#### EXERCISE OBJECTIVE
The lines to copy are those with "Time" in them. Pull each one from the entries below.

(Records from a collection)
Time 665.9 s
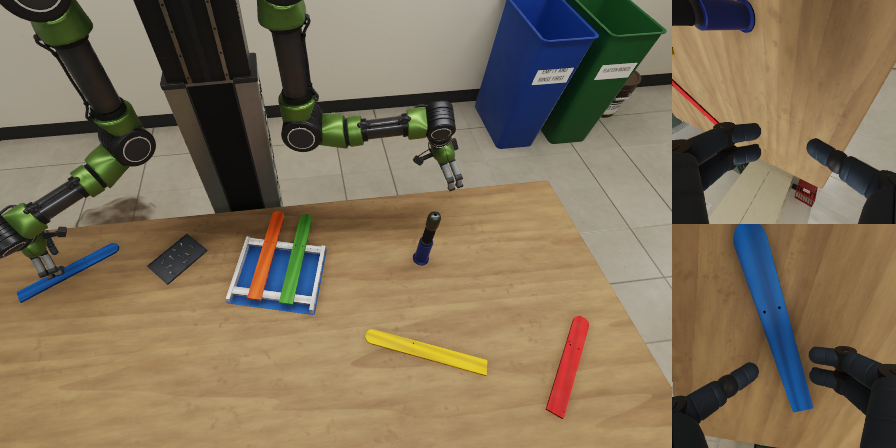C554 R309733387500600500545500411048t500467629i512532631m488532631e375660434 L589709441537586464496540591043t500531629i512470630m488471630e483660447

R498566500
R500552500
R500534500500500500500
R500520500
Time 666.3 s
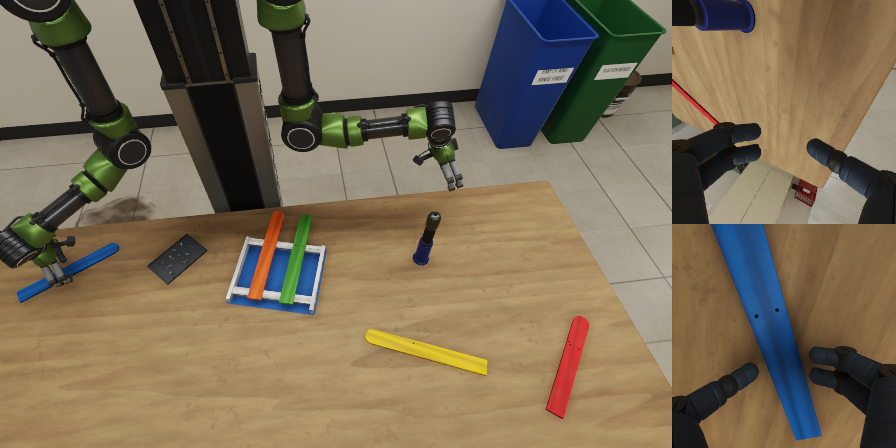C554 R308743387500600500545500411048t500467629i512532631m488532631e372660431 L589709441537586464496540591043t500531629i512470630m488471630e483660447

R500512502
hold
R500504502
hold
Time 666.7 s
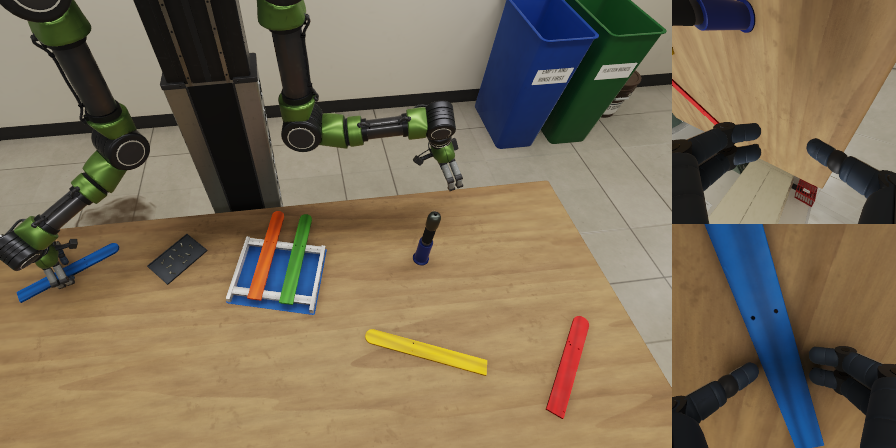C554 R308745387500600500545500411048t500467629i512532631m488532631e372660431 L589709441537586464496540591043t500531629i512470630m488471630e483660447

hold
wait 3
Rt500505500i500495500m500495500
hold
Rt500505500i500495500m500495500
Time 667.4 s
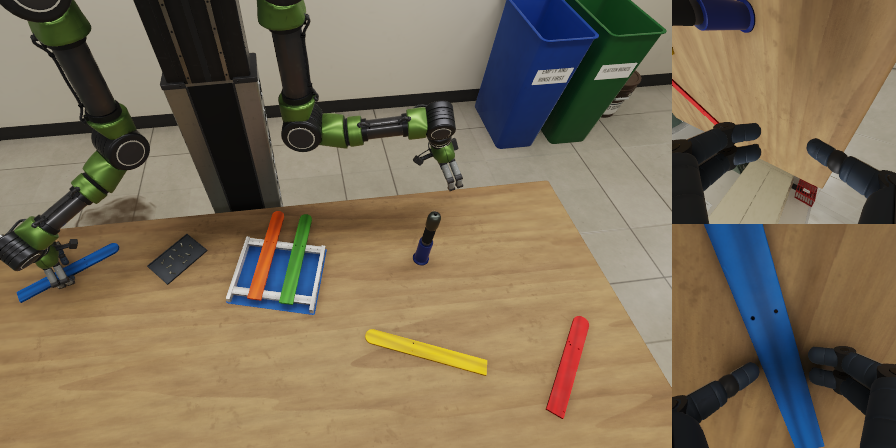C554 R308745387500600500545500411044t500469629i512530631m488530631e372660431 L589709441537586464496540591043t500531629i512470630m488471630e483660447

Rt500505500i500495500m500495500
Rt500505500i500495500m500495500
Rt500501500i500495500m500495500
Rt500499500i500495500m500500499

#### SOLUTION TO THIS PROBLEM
Time 665.9 s
Time 666.3 s
Time 666.7 s
Time 667.4 s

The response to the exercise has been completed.